2. PRINCIPLES OF CONSOLIDATION
Zoltek Companies, Inc. (the "Company") is a holding company, which owns the
stock of the Company's operating subsidiaries, Zoltek Corporation ("Zoltek")
and Zoltek Magyar Viscosa ("Viscosa"). Zoltek is an applied technology and
materials company primarily focused on the low cost manufacturing and
application of carbon fibers used as reinforcement in composite materials.
Viscosa manufactures and markets acrylic and nylon products and yarns to
the textile industry.
Viscosa's consolidated balance sheet was translated from Hungarian Forints
to U.S. Dollars at the exchange rate in effect at the balance sheet date,
while its consolidated statement of operations was translated using the
average exchange rates in effect during the period.
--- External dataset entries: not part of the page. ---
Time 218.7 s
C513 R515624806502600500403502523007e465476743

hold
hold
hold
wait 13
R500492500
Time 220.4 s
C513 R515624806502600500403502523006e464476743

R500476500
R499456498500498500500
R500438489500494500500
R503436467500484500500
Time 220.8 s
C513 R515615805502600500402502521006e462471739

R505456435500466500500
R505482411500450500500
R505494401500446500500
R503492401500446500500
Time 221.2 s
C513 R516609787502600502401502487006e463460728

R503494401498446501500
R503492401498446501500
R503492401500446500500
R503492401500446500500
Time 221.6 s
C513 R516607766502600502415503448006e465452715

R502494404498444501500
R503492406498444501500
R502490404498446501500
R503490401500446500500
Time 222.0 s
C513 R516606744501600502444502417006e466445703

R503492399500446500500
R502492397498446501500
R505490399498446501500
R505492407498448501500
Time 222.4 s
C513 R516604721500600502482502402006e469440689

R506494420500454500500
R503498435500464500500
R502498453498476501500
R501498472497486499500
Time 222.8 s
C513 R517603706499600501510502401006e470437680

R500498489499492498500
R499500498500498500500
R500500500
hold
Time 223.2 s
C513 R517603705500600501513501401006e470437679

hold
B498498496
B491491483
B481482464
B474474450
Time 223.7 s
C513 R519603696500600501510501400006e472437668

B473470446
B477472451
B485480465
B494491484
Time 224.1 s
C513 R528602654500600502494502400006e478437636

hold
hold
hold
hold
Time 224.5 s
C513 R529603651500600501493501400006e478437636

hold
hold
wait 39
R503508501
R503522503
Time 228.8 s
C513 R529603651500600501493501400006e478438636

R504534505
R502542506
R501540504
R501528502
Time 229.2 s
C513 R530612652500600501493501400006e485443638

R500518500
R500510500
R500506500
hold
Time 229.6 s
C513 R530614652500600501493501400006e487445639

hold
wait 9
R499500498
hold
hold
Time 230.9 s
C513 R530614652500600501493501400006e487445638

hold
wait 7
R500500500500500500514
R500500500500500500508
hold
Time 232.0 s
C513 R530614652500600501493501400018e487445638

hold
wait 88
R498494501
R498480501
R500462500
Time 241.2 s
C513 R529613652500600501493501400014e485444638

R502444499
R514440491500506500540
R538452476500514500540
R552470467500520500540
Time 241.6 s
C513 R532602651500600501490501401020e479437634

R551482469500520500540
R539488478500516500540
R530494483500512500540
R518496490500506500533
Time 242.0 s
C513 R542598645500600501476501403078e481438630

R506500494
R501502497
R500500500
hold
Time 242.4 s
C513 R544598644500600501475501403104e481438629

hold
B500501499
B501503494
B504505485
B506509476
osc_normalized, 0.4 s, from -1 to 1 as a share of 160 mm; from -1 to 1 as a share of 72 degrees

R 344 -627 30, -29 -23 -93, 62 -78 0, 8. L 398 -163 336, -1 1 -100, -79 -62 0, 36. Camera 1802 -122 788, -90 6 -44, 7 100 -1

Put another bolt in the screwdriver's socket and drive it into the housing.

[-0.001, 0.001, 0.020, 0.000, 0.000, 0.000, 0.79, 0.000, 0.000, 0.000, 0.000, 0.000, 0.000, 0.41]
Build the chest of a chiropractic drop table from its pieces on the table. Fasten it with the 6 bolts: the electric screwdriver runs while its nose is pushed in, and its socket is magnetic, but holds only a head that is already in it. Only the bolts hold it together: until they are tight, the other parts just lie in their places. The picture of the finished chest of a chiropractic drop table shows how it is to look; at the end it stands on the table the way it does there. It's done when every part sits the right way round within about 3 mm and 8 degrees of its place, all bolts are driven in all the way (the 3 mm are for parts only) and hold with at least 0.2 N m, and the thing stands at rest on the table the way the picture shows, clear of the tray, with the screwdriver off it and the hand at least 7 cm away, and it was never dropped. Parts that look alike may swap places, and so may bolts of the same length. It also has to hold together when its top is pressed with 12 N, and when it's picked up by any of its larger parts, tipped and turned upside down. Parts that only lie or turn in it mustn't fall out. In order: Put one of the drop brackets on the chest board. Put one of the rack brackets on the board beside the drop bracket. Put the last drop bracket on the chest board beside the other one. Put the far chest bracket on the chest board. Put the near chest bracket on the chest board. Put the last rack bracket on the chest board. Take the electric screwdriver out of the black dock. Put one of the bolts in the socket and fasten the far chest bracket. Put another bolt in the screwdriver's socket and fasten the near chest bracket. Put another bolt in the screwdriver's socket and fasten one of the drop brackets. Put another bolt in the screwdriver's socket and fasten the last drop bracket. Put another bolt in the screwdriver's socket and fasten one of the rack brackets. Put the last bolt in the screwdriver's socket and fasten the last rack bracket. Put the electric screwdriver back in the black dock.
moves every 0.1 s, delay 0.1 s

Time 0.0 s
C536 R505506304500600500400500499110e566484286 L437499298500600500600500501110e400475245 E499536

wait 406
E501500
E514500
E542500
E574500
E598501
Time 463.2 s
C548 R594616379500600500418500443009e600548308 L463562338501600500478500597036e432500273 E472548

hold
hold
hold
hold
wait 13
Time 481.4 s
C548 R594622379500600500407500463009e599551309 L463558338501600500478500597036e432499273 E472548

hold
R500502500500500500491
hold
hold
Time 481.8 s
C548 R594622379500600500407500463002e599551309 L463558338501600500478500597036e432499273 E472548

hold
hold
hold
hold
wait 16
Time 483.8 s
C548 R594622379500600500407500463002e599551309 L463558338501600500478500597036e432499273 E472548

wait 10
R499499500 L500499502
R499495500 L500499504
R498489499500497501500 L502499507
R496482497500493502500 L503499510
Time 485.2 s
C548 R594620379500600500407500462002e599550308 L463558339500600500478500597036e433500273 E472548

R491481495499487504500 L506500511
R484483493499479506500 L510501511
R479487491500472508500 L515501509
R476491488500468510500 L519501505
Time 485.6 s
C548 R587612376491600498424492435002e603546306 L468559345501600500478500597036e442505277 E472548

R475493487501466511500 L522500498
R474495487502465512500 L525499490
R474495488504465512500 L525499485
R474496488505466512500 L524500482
Adjustments resulting
from foreign currency transactions are recognized in income, whereas
adjustments resulting from the translation of financial statements are
reflected as a separate component of shareholders' equity. These financial
statements have been prepared in accordance with U.S. generally accepted
accounting principles. All significant intercompany transactions and
balances have been eliminated upon consolidation.
3. ACQUISITION
On December 8, 1995, the Company completed the acquisition of Viscosa.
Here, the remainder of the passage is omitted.